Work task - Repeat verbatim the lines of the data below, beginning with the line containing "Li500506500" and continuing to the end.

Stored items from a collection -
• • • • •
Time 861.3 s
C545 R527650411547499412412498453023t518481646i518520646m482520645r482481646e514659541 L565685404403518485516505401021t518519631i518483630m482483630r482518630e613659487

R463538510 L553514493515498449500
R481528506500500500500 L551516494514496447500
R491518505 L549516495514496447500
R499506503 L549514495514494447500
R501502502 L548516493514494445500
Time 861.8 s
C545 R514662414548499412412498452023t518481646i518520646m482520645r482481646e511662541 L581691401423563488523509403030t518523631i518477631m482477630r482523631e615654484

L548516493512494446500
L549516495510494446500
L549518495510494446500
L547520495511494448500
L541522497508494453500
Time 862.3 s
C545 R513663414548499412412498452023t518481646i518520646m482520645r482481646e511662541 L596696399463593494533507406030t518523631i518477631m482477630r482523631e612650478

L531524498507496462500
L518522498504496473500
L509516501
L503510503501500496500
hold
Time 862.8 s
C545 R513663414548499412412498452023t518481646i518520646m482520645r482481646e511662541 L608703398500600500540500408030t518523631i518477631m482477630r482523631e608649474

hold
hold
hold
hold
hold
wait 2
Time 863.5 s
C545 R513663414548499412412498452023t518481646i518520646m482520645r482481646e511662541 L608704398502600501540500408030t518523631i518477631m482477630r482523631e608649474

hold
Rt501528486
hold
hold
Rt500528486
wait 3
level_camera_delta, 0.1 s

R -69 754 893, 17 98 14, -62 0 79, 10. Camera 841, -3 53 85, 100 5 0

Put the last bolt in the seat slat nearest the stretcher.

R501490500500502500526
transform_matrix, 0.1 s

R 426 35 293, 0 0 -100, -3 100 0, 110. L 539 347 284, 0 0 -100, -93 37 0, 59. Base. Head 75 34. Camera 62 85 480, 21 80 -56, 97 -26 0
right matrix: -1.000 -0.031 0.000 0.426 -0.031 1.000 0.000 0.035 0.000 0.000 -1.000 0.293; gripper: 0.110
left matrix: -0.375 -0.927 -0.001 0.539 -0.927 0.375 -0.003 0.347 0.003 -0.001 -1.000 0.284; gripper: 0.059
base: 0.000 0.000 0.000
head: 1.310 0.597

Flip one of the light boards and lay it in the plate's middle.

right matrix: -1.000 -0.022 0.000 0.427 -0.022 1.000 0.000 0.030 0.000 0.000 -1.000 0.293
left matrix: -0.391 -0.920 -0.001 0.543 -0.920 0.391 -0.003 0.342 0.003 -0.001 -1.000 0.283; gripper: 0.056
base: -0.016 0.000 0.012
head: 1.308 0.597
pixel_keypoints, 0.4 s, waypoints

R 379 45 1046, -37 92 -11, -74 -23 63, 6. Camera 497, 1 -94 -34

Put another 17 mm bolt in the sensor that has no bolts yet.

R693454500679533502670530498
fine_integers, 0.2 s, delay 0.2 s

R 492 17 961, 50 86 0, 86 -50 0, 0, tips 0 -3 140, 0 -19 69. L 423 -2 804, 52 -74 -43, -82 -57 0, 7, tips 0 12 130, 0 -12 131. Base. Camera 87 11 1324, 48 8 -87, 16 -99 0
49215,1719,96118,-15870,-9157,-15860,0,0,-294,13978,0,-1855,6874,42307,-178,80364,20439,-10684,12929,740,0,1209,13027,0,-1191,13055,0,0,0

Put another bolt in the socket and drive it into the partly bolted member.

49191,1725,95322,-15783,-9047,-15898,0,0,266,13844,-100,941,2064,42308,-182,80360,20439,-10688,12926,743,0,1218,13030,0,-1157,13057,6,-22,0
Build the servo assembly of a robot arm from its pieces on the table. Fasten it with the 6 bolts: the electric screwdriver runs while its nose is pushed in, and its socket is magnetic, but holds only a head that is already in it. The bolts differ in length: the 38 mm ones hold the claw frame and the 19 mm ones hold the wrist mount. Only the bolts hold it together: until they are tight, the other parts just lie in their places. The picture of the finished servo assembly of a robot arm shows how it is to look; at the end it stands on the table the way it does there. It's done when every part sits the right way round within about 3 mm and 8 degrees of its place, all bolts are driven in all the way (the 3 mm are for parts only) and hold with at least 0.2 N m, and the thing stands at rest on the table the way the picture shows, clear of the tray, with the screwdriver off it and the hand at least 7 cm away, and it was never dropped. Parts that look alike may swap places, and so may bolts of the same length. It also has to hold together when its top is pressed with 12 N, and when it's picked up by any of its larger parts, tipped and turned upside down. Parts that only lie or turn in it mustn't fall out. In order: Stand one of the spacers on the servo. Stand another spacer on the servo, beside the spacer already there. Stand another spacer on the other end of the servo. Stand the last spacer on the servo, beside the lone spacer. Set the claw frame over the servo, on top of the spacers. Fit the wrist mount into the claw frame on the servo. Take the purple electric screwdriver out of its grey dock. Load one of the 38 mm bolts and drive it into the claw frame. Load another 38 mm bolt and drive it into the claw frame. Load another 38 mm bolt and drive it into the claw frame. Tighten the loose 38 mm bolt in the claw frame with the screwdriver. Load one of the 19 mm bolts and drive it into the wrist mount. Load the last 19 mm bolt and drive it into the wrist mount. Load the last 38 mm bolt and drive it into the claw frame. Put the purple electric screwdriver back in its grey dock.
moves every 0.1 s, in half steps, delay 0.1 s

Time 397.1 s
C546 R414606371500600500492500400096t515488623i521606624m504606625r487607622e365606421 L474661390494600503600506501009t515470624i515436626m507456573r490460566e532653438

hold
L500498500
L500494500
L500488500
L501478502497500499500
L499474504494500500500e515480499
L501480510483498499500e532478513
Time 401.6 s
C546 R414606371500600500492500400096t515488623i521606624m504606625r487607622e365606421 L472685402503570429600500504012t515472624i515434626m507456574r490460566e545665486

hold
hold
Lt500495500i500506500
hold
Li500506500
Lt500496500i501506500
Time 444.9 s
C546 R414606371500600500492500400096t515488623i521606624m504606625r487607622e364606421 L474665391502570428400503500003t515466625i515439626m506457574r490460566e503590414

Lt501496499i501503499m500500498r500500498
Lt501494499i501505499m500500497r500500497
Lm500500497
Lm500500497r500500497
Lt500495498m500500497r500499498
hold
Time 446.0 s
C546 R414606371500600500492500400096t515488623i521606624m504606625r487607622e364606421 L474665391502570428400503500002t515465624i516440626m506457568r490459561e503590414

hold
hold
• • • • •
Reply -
Li500506500
Lt500496500i501506500
Time 444.9 s
C546 R414606371500600500492500400096t515488623i521606624m504606625r487607622e364606421 L474665391502570428400503500003t515466625i515439626m506457574r490460566e503590414

Lt501496499i501503499m500500498r500500498
Lt501494499i501505499m500500497r500500497
Lm500500497
Lm500500497r500500497
Lt500495498m500500497r500499498
hold
Time 446.0 s
C546 R414606371500600500492500400096t515488623i521606624m504606625r487607622e364606421 L474665391502570428400503500002t515465624i516440626m506457568r490459561e503590414

hold
hold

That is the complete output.